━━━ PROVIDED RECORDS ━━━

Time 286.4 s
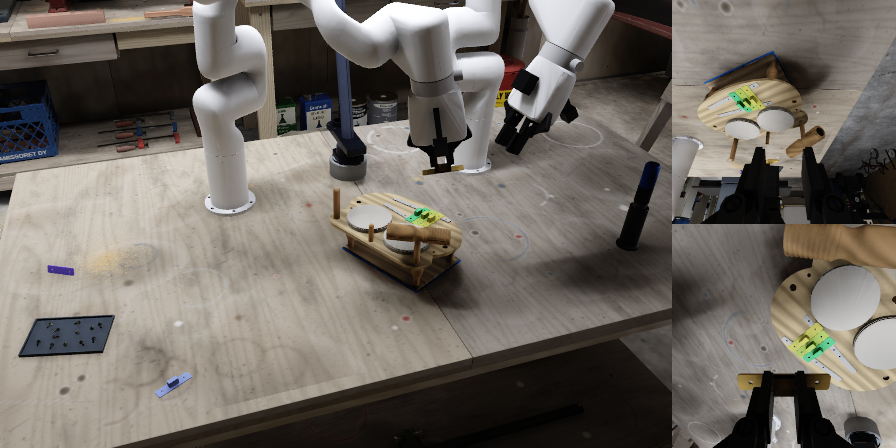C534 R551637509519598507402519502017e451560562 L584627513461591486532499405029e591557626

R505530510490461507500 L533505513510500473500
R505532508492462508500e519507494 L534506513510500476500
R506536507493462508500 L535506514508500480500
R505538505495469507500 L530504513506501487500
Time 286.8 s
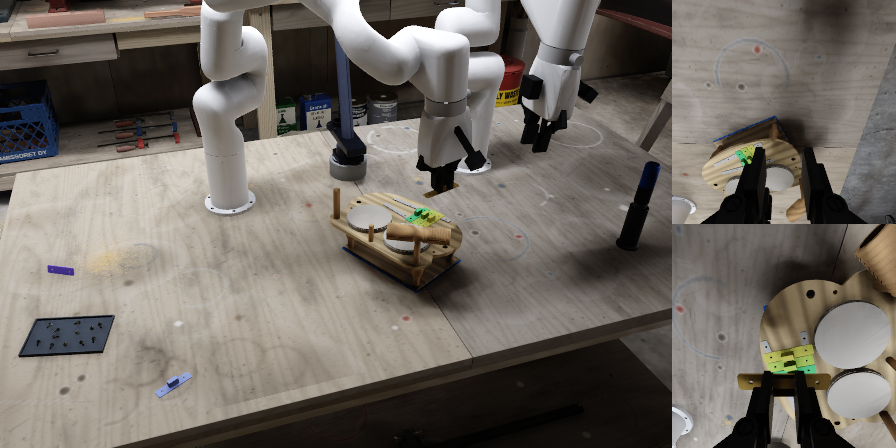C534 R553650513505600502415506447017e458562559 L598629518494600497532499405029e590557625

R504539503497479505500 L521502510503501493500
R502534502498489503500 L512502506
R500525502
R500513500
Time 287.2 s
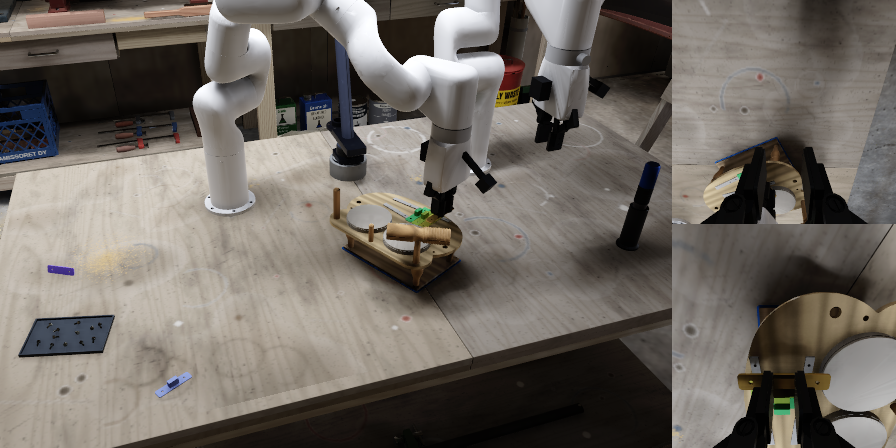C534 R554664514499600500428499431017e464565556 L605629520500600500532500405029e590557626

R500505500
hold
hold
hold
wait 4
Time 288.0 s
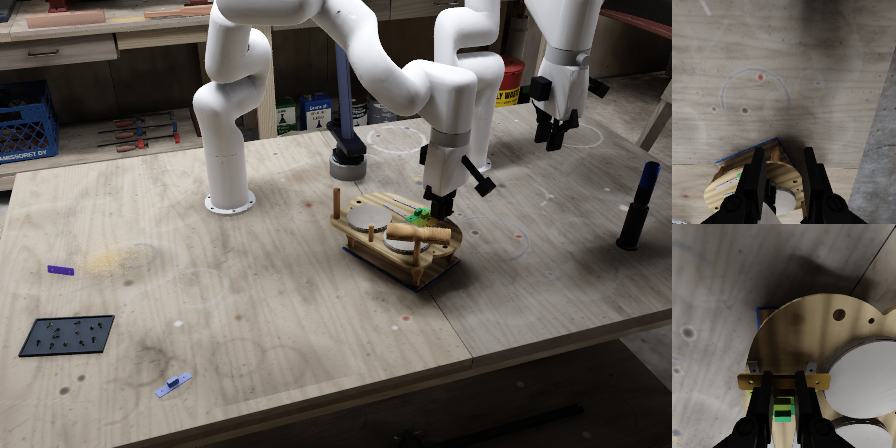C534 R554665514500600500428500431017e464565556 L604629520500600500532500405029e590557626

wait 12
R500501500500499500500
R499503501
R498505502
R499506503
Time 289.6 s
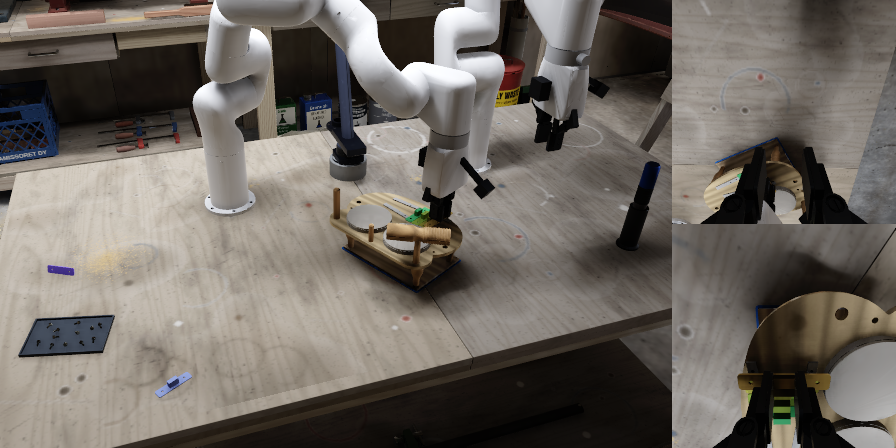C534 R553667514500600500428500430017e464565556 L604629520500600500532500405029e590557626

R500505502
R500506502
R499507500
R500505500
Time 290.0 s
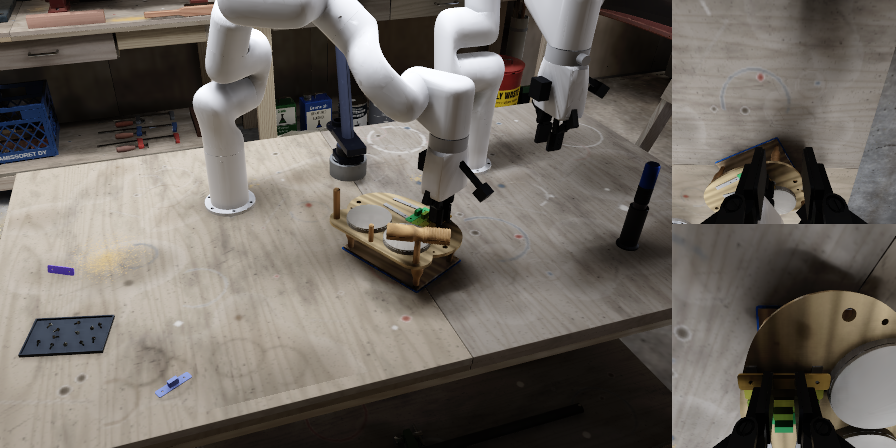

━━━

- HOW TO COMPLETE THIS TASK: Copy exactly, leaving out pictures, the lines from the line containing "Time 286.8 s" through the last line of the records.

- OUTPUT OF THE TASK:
Time 286.8 s
C534 R553650513505600502415506447017e458562559 L598629518494600497532499405029e590557625

R504539503497479505500 L521502510503501493500
R502534502498489503500 L512502506
R500525502
R500513500
Time 287.2 s
C534 R554664514499600500428499431017e464565556 L605629520500600500532500405029e590557626

R500505500
hold
hold
hold
wait 4
Time 288.0 s
C534 R554665514500600500428500431017e464565556 L604629520500600500532500405029e590557626

wait 12
R500501500500499500500
R499503501
R498505502
R499506503
Time 289.6 s
C534 R553667514500600500428500430017e464565556 L604629520500600500532500405029e590557626

R500505502
R500506502
R499507500
R500505500
Time 290.0 s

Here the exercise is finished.